Le roi est nu !
par K. Selim
C’est comme dans le conte d’Andersen : le Roi se croit drapé dans de superbes habits neufs, tandis que les courtisans font semblant de ne pas le voir nu. C’est un enfant ingénu qui crie alors : « Mais l’empereur est nu ! ».
Le régime égyptien croit que les Egyptiens sont des enfants et ils le lui rendent bien en le montrant dans sa cruelle nudité. Les médias officiels sont là pour vêtir l’évidence de la nudité d’un vieux système autocratique... Sans succès. Le régime de Hosni Moubarak est bien nu. La colère sociale ne cesse de monter mais le régime égyptien s’offre une énième comédie des élections qui ne fait rire aucun Egyptien. Les « sujets » égyptiens commencent à se départir de leur légendaire capacité à endurer et à supporter les avanies que leur infligent les gouvernants et ils ont répondu, comme d’habitude, par le mépris à la sollicitation électorale.

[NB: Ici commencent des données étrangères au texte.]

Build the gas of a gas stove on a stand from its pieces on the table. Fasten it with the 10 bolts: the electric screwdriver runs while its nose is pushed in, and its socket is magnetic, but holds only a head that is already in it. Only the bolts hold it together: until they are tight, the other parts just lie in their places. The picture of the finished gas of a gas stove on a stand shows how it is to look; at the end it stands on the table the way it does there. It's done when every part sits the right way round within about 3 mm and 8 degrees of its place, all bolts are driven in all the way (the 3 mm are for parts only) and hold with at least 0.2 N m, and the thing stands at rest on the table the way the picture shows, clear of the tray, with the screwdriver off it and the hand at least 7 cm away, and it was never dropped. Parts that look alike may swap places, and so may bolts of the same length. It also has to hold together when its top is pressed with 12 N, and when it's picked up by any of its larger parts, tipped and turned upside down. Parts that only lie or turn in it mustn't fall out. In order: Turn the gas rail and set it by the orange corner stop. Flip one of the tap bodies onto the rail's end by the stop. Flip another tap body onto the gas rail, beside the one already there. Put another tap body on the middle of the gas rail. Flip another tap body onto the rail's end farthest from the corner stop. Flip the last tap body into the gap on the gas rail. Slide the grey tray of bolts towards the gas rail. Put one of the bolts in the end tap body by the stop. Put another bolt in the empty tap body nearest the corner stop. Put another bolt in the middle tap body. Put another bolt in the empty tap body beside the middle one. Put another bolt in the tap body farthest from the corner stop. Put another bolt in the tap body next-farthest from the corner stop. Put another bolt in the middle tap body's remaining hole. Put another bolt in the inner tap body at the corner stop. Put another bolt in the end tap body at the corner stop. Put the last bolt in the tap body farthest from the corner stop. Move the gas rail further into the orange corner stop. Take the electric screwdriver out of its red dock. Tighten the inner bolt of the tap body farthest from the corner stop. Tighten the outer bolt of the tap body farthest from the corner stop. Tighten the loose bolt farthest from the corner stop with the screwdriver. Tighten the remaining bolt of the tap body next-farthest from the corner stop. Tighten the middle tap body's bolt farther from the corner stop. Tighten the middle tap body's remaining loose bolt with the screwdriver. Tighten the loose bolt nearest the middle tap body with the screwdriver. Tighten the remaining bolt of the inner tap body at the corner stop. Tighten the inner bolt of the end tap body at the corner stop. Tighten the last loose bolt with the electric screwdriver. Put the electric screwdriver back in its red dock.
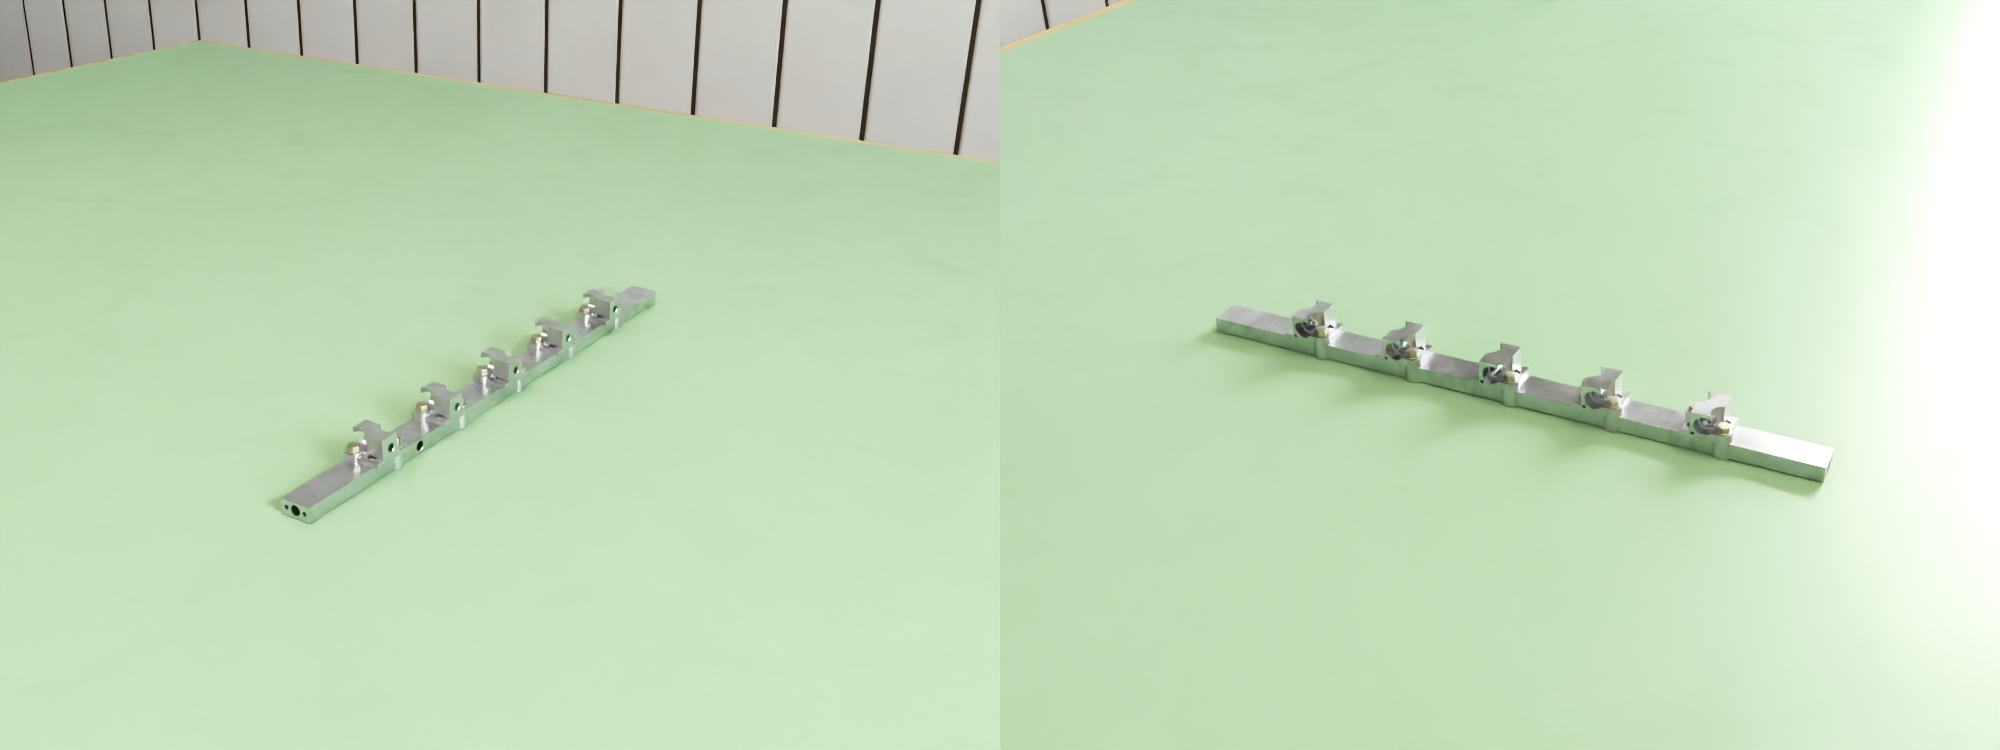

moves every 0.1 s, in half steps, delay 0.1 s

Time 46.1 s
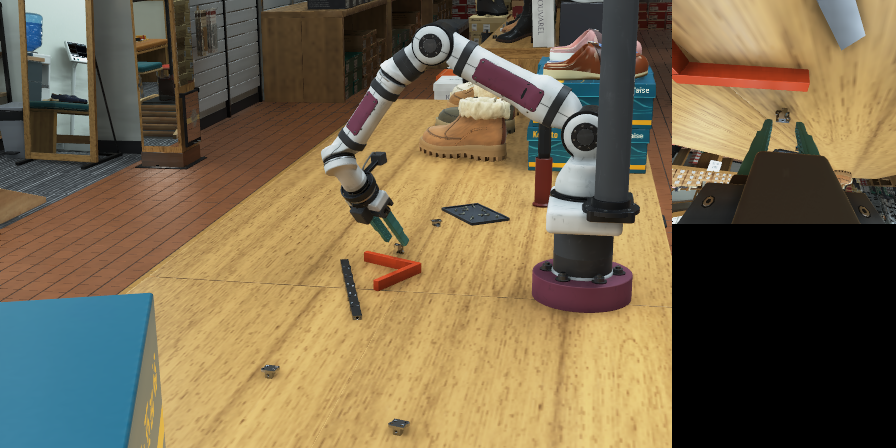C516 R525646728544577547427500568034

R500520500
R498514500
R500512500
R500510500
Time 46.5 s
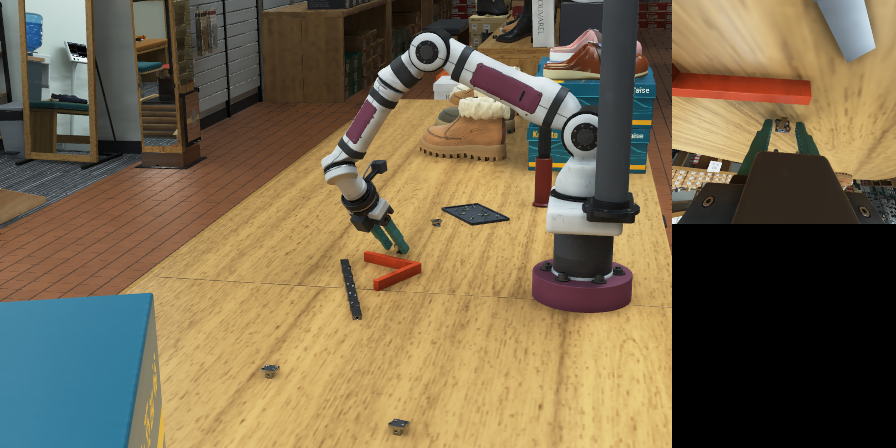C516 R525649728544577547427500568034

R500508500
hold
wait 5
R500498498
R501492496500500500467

Le régime a choisi d’éliminer et d’embastiller, avant le vote, les candidatures opposantes, de la gauche aux Frères musulmans, pour s’assurer une victoire sans gloire. Les Egyptiens ont répondu massivement en boycottant, encore une fois, la « masrahiya ». A quoi servent des élections courues d’avance, où l’on élimine par des moyens mesquins et brutaux les opposants ? Pour le régime, en éliminant toutes les candidatures des opposants, il élimine aussi par avance tout futur candidat aux présidentielles. En effet, en vertu du dernier amendement de la constitution, tout candidat indépendant aux présidentielles devrait obtenir le soutien de 250 élus pour pouvoir se présenter. C’est grossier, mais c’est comme ça. Le régime s’offre la possibilité « légale » d’organiser la transmission du pouvoir - Moubarak a 79 ans ! - sans présence de candidatures gênantes. Le fils du Roi pourrait prétendre sans problème au trône !
Elles sont belles nos républiques ! Elles peuvent s’accommoder de la désertion des citoyens - à peine 2% des Egyptiens auraient voté, selon des ONG égyptiennes - et prétendre être l’incarnation de la défense des intérêts supérieurs du pays... C’est d’ailleurs pour cela qu’on ne veut pas que le vote décide des élections. Aucune imprévisibilité - celle-là qui fait le sel des démocraties - n’est acceptée. Un vote populaire libre, non balisé préalablement par les éliminations des courants « indésirables », c’est trop dangereux. A plus forte raison quand la population égyptienne exprime ouvertement sa colère.
En 27 ans de pouvoir quasi absolu, l’Egypte de Moubarak voudrait bien se donner des airs en montrant l’afflux des IDE vers le pays et ses jolis taux de croissance. Mais les Egyptiens d’en bas renvoient une tout autre image, celle d’un régime de caste où les inégalités sont vertigineuses, où la corruption sévit et où l’on meurt pour accéder à la bouffée de « aïch ». Les Egyptiens bougent malgré une loi martiale encore en vigueur depuis 1981, qui permet d’interdire tout ce qui déplaît au régime.
Le système Moubarak, modèle de ce qui se passe dans les « républiques » arabes, est si fragile qu’il ne peut que neutraliser préalablement les élections, les vider de leur sens. Ce sont les électeurs absents qui leur ont donné un sens : montrer que le système est totalement nu.